Cuando solo les faltaba el último capítulo, el libro sintió que la mano de la bibliotecaria perdía temperatura. No hubo forma de parar la era de hielo y, ya congelada, lo soltó. Sus átomos se dividieron y la energía liberada lo hizo caer al suelo. Como una reacción nuclear que no quiere ser vista, se escondió debajo de la cama. No se cruzó de brazos no solo porque no los tenía sino porque un libro jamás abandona a su lectora. Y en la oscuridad esperó el momento adecuado para salir con una estrategia.

Mientras retirábamos sus cosas del hospital, lo vimos debajo de la cama, frío pero no muerto. Al abrirlo descubrimos que las hojas estaban en blanco hasta la página 134. En tanto, en la casa de sepelios se sorprendieron al ver cómo el cuerpo de la bibliotecaria se iba paulatinamente tapando de letras sueltas, frases sacadas de contexto y un índice que no llevaba a ninguna parte.
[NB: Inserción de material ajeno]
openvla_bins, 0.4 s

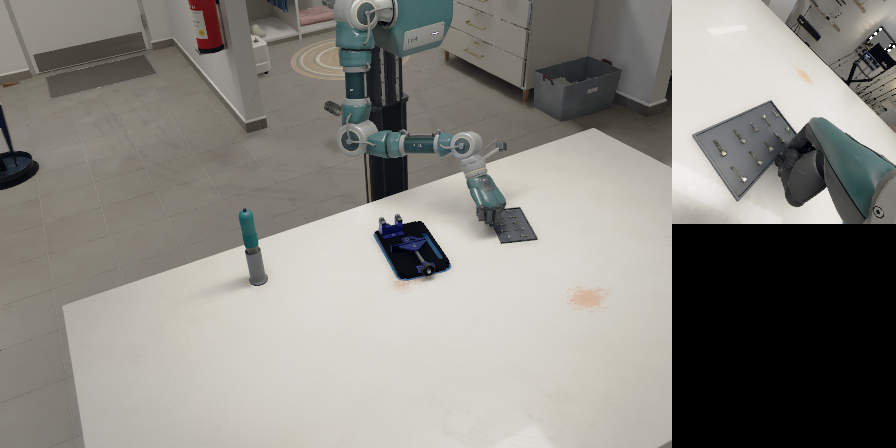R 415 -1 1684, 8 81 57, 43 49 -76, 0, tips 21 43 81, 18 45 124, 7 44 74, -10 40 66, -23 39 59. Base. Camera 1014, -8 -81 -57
-Pero qué le pusieron ahí… sáquenle eso antes de que lleguen los deudos

-Nosotros no le pusimos nada… entraron solas… las sacamos y vienen otras.

-¿¿Cómo que entran solas???… dejen de hablar pelotud…..

-Hoolaaaa, somos amigas de Magdalena… traemos esto porque queremos velar a su libro con ella y….¡oooh! … mireeen…. Está toda tapada con la parte que falta…. ahí está… ahí está….¡¡¡¡¡la página 135!!!!!!

Entonces, entre nosotras y el dueño de la empresa de sepelios y sus empleados llegamos a la conclusión de que en otro momento nos explicaríamos estos sucesos inexplicables y que por el momento los velariamos juntos para ver si se sosegaba el encantamiento. Y se sosegó apenas los juntamos. Una a una las letras fueron formaron palabras, a su vez las palabras frases y en cuestión de segundos las frases encontraron su contexto y el índice ordenó todas las cosas. Pero, sobre todo, la página 134 se encontró con la página 135… Y crepús se junto con culo…. Y el libro recuperó todo su organismo y volvió entero a las manos de su lectora.

Magdalena y el libro estaban helados pero juntos y completos. Quienes estábamos ardiendo éramos nosotras y los del sepelio. Como efectos de una reacción nuclear, puro calentamiento y radiación. Así que aprovechamos la confusión por el impacto ambiental y nos encargamos de diseñar la lápida.

En el cementerio de nuestro pueblo hay una tumba cuya lápida tiene forma de libro abierto, exactamente en las páginas 134 -135 y este epitafio: "Aquí, unidos para siempre por un guión".

Logramos gracias a Magdalena, a su relato paranormal y a su vereda tropical no soltarles nunca la mano a los libros. Lo que no logramos todavía es barrer con éxito las bolitas de telgopor en el crepús-culo.